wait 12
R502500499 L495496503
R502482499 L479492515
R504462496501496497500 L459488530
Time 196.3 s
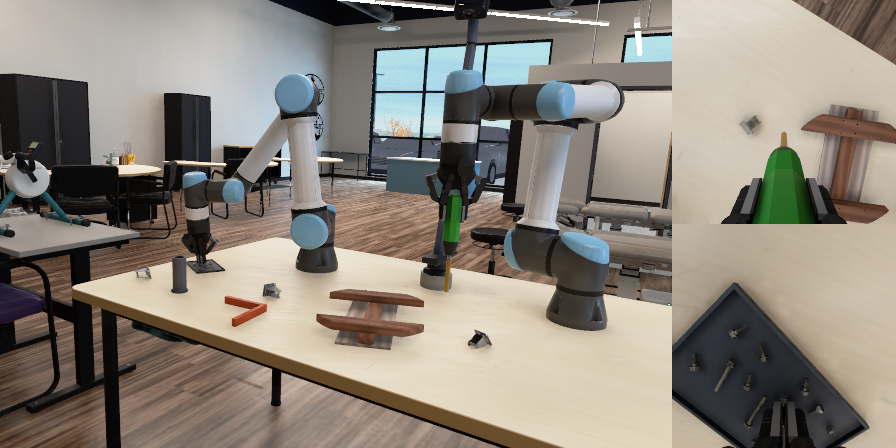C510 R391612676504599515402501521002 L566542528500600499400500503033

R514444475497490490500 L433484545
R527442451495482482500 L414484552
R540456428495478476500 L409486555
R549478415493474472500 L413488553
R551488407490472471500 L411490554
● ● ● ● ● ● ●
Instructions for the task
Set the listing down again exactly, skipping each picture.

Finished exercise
wait 12
R502500499 L495496503
R502482499 L479492515
R504462496501496497500 L459488530
Time 196.3 s
C510 R391612676504599515402501521002 L566542528500600499400500503033

R514444475497490490500 L433484545
R527442451495482482500 L414484552
R540456428495478476500 L409486555
R549478415493474472500 L413488553
R551488407490472471500 L411490554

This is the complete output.